Masken haben sich während der Pandemie als wirksames Instrument herausgestellt, um die Verbreitung des Coronavirus einzudämmen. In sozialen Netzwerken teilen Userinnen und User einen Beitrag, wonach die Association of American Physicians and Surgeons (AAPS) behauptet habe, eine Maskenpflicht sei wirkungslos und das Tragen von Masken schädlich. Den Aussagen der Organisation fehlt es jedoch an Kontext. Studien sowie Fachleute bestätigten zudem, dass Masken einen guten Schutz vor Viren bieten und nicht – wie behauptet – schaden.
“Maskenpflicht verhindert keine Ausbreitung von Atemwegsviren, sie schadet und verletzt das Recht auf informierte Zustimmung”, heißt es in einem deutschsprachigen Blogeintrag vom 15. September 2023. Dieses Statement wurde von der Association of American Physicians and Surgeons (AAPS) auf ihrer Website abgegeben, heißt es weiter.
Userinnen und User teilen die Behauptung in sozialen Medien. “Das Problem dabei sei, dass Empfehlungen und Anordnungen der #Regierung in Sachen Gesichtsbedeckungen ohne faktische wissenschaftliche Grundlage seien. Dabei würden auch mögliche #Gesundheitsschäden, die sich durch die Verwendung von #Masken ergeben können, vernachlässigt”, wird etwa in einem Facebook-Posting vom 15. September 2023, das mehrfach geteilt wurde, konkretisiert. Auf Telegram wurde der Beitrag ebenfalls verbreitet und über 6000 Mal angesehen.
Zur Schutzwirkung von Masken vor Viren kursieren diverse Falschbehauptungen in sozialen Netzwerken. AFP hat in der Vergangenheit bereits Aussagen widerlegt, Masken enthielten gefährliche Giftstoffe, erhöhten das Krebsrisiko oder führten zu Sauerstoffmangel bei Kindern.
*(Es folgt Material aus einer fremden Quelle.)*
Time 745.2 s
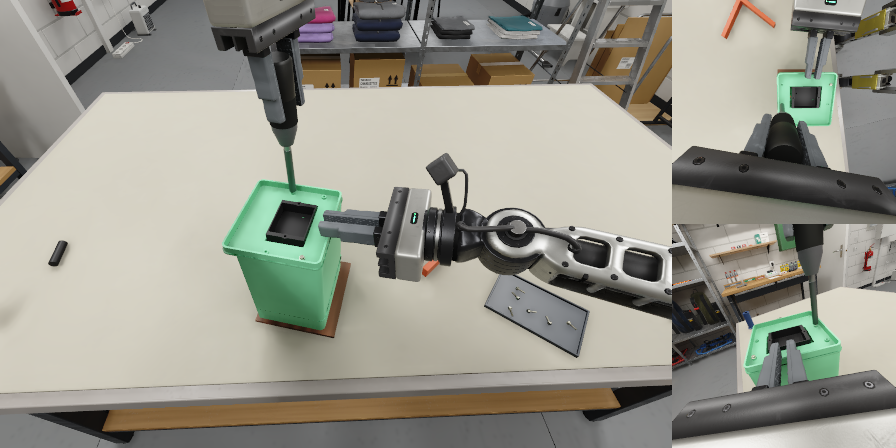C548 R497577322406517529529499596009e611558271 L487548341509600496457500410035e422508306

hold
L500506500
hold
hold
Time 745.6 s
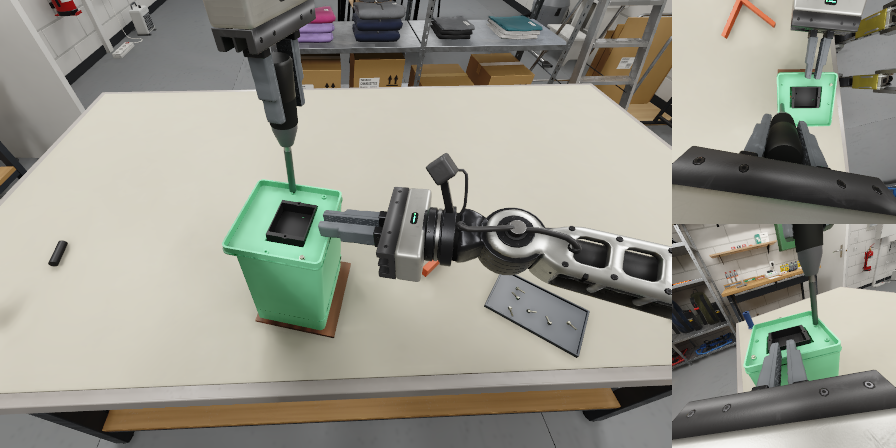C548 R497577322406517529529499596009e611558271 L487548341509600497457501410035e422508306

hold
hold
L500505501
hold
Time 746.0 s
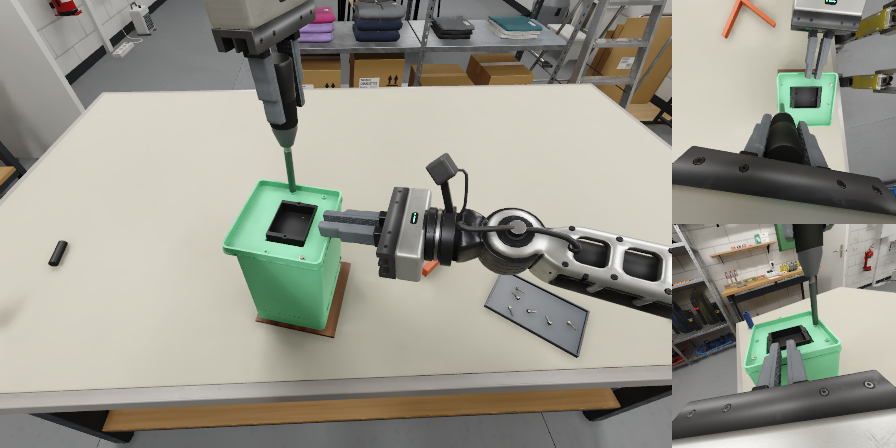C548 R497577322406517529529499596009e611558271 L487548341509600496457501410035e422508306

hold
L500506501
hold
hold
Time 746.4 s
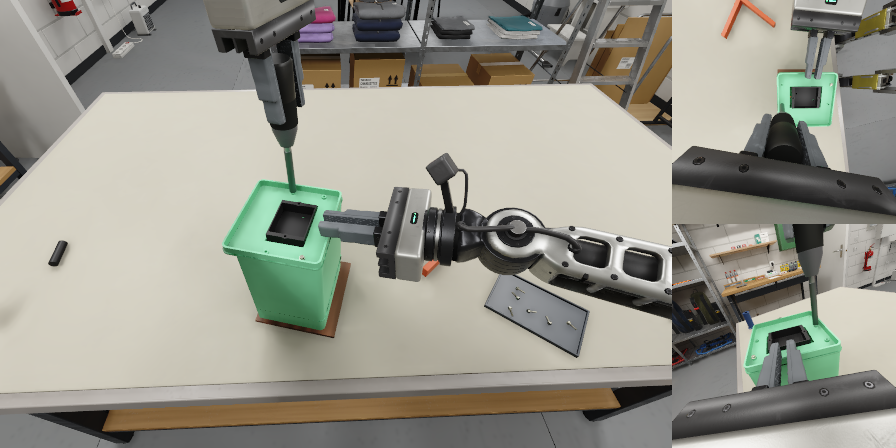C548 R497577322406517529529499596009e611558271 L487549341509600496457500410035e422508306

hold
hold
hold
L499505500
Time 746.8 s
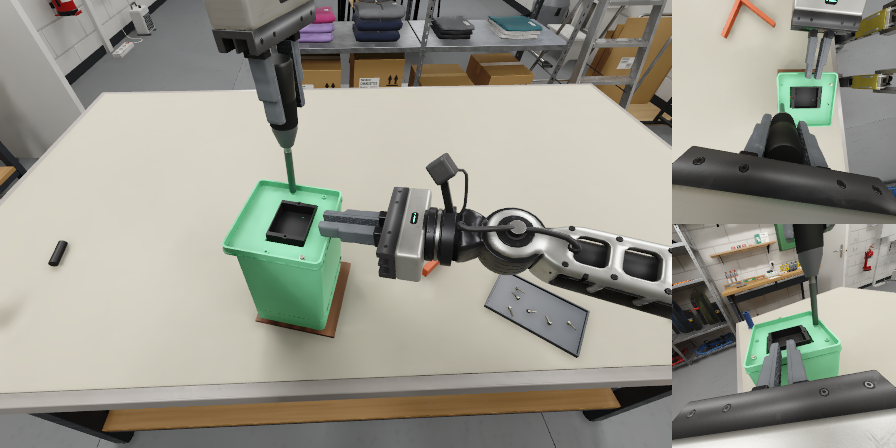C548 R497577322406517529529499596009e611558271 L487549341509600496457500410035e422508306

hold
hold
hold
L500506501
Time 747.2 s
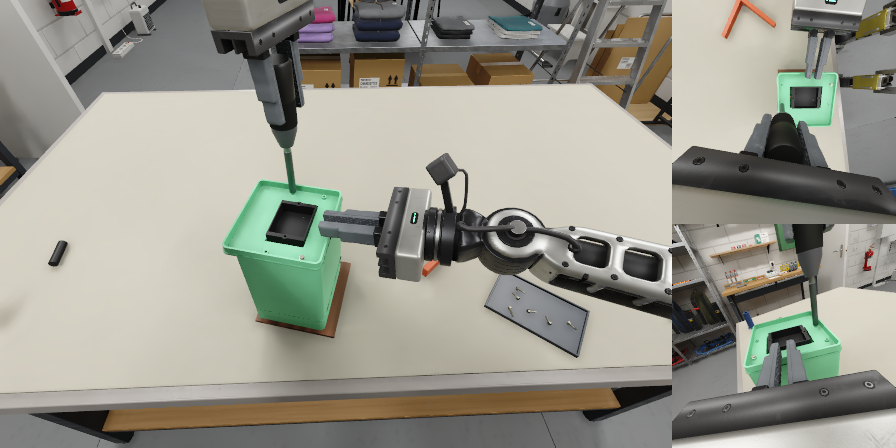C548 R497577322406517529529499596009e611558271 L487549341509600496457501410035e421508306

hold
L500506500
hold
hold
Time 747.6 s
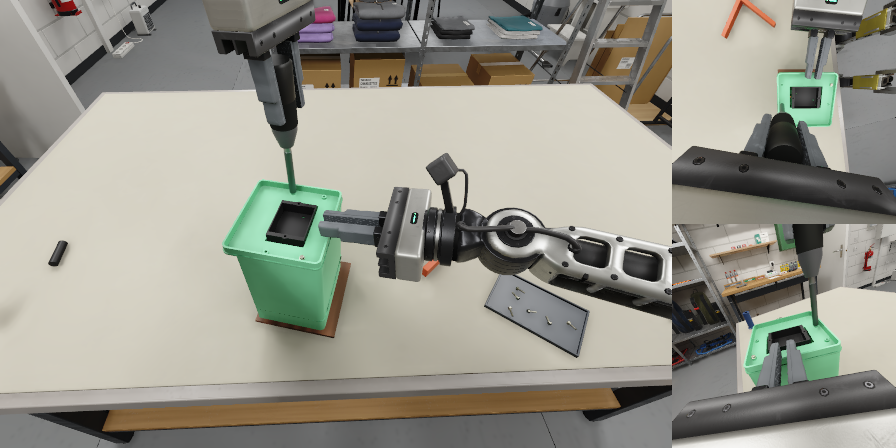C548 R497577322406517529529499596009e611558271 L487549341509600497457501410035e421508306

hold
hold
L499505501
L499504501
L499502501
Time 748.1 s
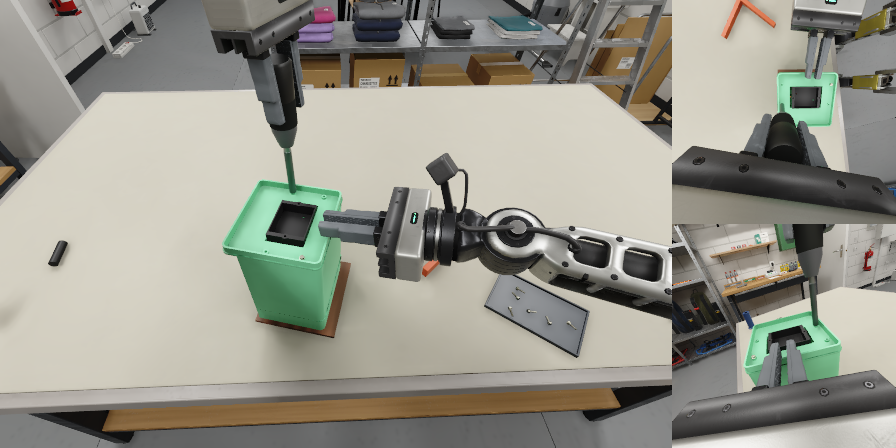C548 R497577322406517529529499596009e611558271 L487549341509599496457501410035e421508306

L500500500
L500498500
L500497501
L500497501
Auch die Behauptung, FFP2-Masken würden keinen Schutz vor Viren bieten, widerlegte AFP bereits mehrfach (hier, hier, hier oder hier).
Link zu AAPS-Artikel über Maskenpflicht
Der deutschsprachige Blogeintrag stammt von der Plattform “Transition News“. Laut eigenen Angaben ist diese aus der Datenbank “Corona Transition” hervorgegangen, die 2020 gegründet wurde. Hierbei handelt es sich um eine impfkritische Schweizer Plattform. Auf dem Blog finden sich Beiträge, in denen auch Kritik an den Corona-Maßnahmen geübt wird. Die Plattform ist AFP in der Vergangenheit bereits mehrfach mit Falschbehauptungen aufgefallen (etwa hier und hier).
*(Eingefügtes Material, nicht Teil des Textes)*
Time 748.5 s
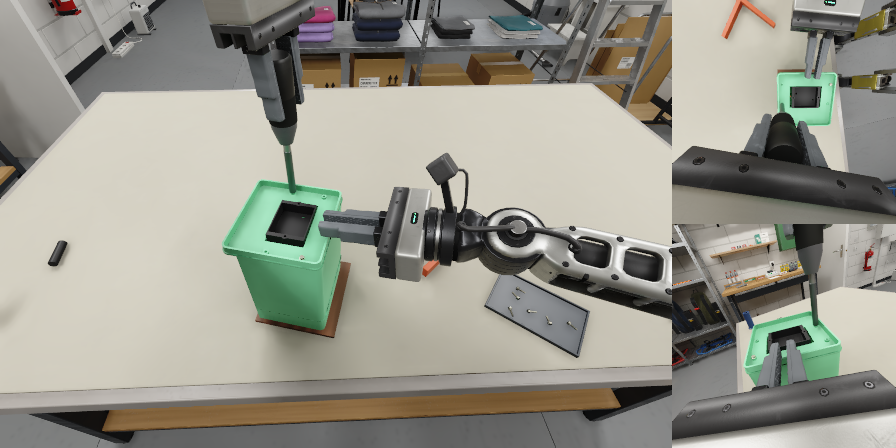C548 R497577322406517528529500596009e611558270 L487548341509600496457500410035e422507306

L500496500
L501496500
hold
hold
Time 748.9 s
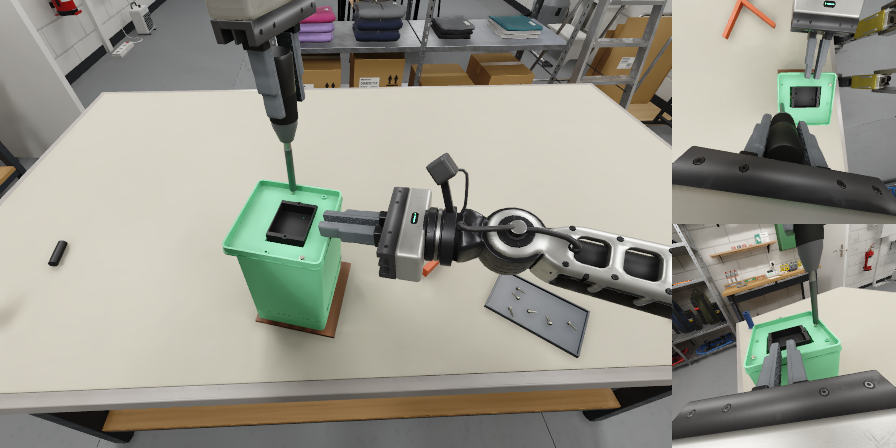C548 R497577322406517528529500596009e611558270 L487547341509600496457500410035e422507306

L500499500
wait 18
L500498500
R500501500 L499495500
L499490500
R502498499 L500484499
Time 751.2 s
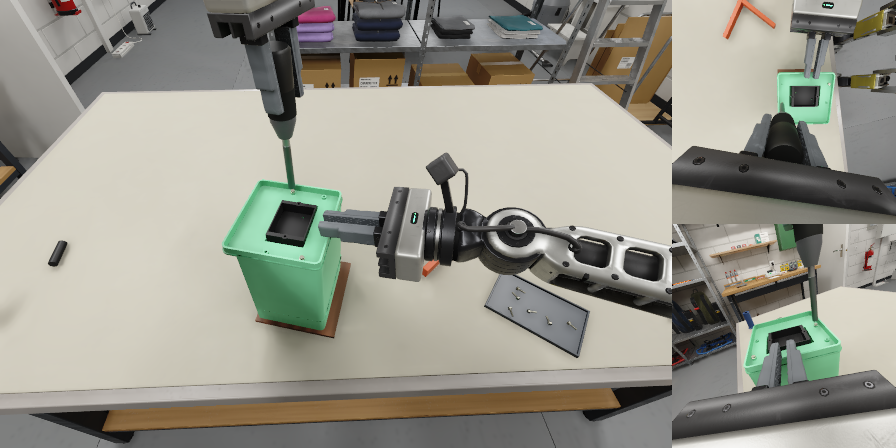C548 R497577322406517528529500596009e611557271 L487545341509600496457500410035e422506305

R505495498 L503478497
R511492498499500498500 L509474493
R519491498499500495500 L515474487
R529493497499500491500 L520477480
In dem aktuell geteilten Blogbeitrag wird angeführt, dass laut AAPS eine systematische Überprüfung verfügbarer empirischer Daten durch Cochrane – ein unabhängiges, globales Netzwerk aus Forschern, medizinischem Fachpersonal sowie generell an Gesundheitsfragen interessierten Personen – nicht nur gezeigt habe, dass die Maskenpflicht unbestreitbar keine Ausbrüche von Covid verhindere. “Auch geht daraus hervor, dass mit der Maskenpflicht ‘keine eindeutige Verringerung der Virusinfektionen der Atemwege durch die Verwendung medizinischer/chirurgischer Masken einhergeht'”, wird fälschlich geschlussfolgert.
Positionen der Organisation im Widerspruch zu US-Gesundheitspolitik
Auf ihrer Website bezeichnet sich die US-amerikanische Organisation AAPS selbst als “überparteilicher Berufsverband von Ärzten aller Praxistypen und Fachrichtungen im ganzen Land”. Seit 1943 kämpfe sie “für den Erhalt der Privatmedizin”. Zudem spreche AAPS für Ärzte und “NICHT für die Interessen von Unternehmen oder Regierungen”, heißt es weiter. Laut eigenen Angaben finanziert sich die Organisation aus Mitgliedsbeiträgen und Spenden.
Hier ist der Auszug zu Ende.